Assessing Sensitivity of Hyperspectral Sensor to Detect Oils with Sea Ice

Environmental Information Institute, Navigation College, Dalian Maritime University, Dalian 116026, China

Received 30 January 2016; Revised 9 March 2016; Accepted 15 March 2016

Academic Editor: Khalique Ahmed

Copyright © 2016 Bingxin Liu et al. This is an open access article distributed under the Creative Commons Attribution License, which permits unrestricted use, distribution, and reproduction in any medium, provided the original work is properly cited.

Abstract

The reflectance of two commonly used oils, crude oil and diesel, is measured under various conditions: on a water surface, among pack ice, and on/beneath compact ice. The spectral characteristics of each oil are analyzed using the results from these measures. In conjunction with estimated noise thresholds of the sensor environment, the theoretical potential to identify oil is assessed for the hyperspectral Hyperion. The hyperspectral sensor is more sensitive to the crude oil than to diesel under all conditions. The visible and infrared bands, from 468 nm to 933 nm, are more suitable to identify the crude oil. In addition, when the background is pack ice, the infrared region from 1134 nm to 1326 nm is another potential useful zone. Through the visible-to-infrared bands, the sensitivity to the existence of diesel is inferior to that of crude oil. Relatively, the bands greater than 1134 nm have the potential to separate diesel from the water or sea ice. These characteristics and sensitivity of oil film in terms of ice and oil type can be effectively used to select suitable bands to distinguish oils from sea water and sea ice.

1. Introduction

Climate warming has influenced the increasing decline of the ice-covered area in the Arctic region year by year. From 2002 to 2011, the ice area shrunk 82,800 km2 each year [1]. In 2007, the northeast and northwest channels in this area were opened for the first time. In this context, the navigation of the Arctic waterway became possible. A total of 71 ships carrying 1,355,897 tons of cargo sailed via this shortcut between Europe and Asia in 2013 [2]. With the development of the Arctic and the exploitation of resources in the Antarctic, the numbers of oil drilling platforms and oil tankers have increased rapidly [3], increasing the possibility of oil spill in ice-infested waters [4]. For China, Bohai Sea and its surrounding waters distribute into many oilfields, such as Liaohe oilfield, Dagang oilfield, Shengli oilfield, Jinzhou 9-3, and other large oilfields or offshore oil and gas fields. At the same time, owing to the strong and stable Mongolian cold high-pressure control, Bohai Sea freezes every winter. Oil spills in ice-infested waters in this area have become a subject of great concern to corporations, local residents, and government agencies [5, 6].

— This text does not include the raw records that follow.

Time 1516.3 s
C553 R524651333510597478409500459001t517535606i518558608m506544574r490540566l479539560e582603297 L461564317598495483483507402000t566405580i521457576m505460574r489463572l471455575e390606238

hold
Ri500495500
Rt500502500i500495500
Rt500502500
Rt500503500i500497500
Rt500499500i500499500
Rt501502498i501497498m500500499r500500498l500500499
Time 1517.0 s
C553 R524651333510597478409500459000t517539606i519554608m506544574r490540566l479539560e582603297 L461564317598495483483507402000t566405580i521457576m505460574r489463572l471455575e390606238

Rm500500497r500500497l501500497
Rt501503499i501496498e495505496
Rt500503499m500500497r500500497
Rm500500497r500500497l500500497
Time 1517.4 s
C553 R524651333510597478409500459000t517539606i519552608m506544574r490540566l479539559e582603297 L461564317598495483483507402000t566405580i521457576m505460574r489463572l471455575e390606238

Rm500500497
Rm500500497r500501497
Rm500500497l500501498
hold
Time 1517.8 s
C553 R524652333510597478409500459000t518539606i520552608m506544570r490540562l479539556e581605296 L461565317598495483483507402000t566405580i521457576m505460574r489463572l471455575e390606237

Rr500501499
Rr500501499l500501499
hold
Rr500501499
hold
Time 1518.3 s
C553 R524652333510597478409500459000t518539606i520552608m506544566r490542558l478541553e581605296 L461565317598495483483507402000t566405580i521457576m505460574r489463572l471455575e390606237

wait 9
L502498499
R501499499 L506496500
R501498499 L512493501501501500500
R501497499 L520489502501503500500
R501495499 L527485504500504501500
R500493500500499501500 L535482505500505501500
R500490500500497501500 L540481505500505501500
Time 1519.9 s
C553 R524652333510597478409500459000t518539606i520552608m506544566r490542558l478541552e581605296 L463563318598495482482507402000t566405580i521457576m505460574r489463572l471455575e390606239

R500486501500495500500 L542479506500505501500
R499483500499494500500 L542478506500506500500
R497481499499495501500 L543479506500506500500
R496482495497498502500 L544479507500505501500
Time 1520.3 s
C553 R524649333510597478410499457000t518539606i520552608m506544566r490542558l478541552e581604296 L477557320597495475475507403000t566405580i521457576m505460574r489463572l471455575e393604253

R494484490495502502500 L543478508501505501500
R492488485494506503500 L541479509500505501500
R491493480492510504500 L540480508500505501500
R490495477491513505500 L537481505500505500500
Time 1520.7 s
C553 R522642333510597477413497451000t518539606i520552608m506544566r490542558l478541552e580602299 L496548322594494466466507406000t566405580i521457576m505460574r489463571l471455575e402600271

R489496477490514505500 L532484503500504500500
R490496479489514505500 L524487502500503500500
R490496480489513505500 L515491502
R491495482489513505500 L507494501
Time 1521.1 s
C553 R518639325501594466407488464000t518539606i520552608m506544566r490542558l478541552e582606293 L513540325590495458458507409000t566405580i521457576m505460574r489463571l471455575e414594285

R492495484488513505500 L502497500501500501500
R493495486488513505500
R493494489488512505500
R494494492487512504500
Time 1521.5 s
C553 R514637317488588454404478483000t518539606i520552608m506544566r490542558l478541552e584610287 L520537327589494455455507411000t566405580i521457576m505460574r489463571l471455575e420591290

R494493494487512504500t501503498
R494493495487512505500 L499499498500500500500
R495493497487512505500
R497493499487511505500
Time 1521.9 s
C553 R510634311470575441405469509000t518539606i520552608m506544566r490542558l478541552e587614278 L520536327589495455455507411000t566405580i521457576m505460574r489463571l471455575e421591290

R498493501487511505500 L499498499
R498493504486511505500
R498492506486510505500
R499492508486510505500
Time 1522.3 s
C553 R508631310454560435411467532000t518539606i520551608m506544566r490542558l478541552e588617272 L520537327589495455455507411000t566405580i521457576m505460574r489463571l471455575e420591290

Numerous studies have been conducted in the past years on the monitoring of oil spills in open waters by using remote sensing [7, 8]. The methods used include synthetic aperture radar (SAR) [911], multiple and hyperspectral visible-near infrared (VNIR) [7, 1218], laser-induced fluorescence [8, 19], and thermal infrared [2022]. However, studies on the monitoring of oil spill in waters with sea ice are much fewer.

For oil spill monitoring in the area of sea ice-infested waters, the VNIR remote sensing method has much more potential than SAR. Given the presence of sea ice, the conventional effective remote sensing methods, such as SAR, cannot identify oil slicks in waters with sea ice [5, 2326]. Based on the reflectance and emissivity of the objects, however, VNIR remote sensing can eliminate oil slicks from the waters and sea ice [27]. Fingas and Brown monitored the offshore oil slicks off the Canadian coast [28]. Dick and Fingas used airborne infrared instruments to survey the oils on the waters of Svalbard areas [29]. The airborne spectrometer images were used to extract the characteristics of the sea ice, water, and oil slicks [30].

As a cutting-edge method, hyperspectral remote sensing can distinguish oil slicks from sea ice and water. The hyperspectral sensors obtain images containing the continuous reflectance spectra of the objects. By using the features of the spectra, experts may identify a specific issue more accurately. However, limited studies have been performed on the spectral characteristics of oil slicks in ice-infested waters.

To develop a credible and effective response to oil spills in ice-infested waters, in this study, a field experiment was performed on the spectrum of oil film in Dalian ice-infected waters and the sensitivity of hyperspectral sensor bands was analyzed. The results of this study could provide basis for band selection to detect oil spills in ice-infested waters. The sensitivity wavebands could also guide the design of remote sensors for monitoring oil spill.

2. Methods

The oil types used in the experiment included crude oil from Liaohe oilfield and diesel used by the vessel of YUKUN. An ASD FieldSpec Pro spectroradiometer was used to obtain the spectral reflectance of the oil film samples. Measurements were recorded in reflectance units computed from illumination intensity measurements of the target and a “Spectralon” Panel. The spectroradiometer has a sampling interval of 1.4–2 nm and a spectral resolution between 3 and 10 nm. For the purpose of investigating the effect of object type on reflectance through measurements, a fixed viewing geometry with a 90° incidence angle was maintained.

The experiment site was located in the port waters near Dalian Maritime University (Figure 1). Water depth was 4 m, and thickness of sea ice was 2-3 cm. The experiment was operated between 11:00 am and 12:30 pm at low wind speed.

Figure 1: Location of study area.

The images employed in this study were from the Hyperion hyperspectral sensor boarded on satellite EO-1, with the spectrum ranging from 356 nm to 2577 nm, 242 bands contained, and the spectral resolution approximating 10 nm. Atmospheric correction of the raw data was conducted with the FLAASH module in ENVI4.5 to acquire the reflectance of ground features from Hyperion data.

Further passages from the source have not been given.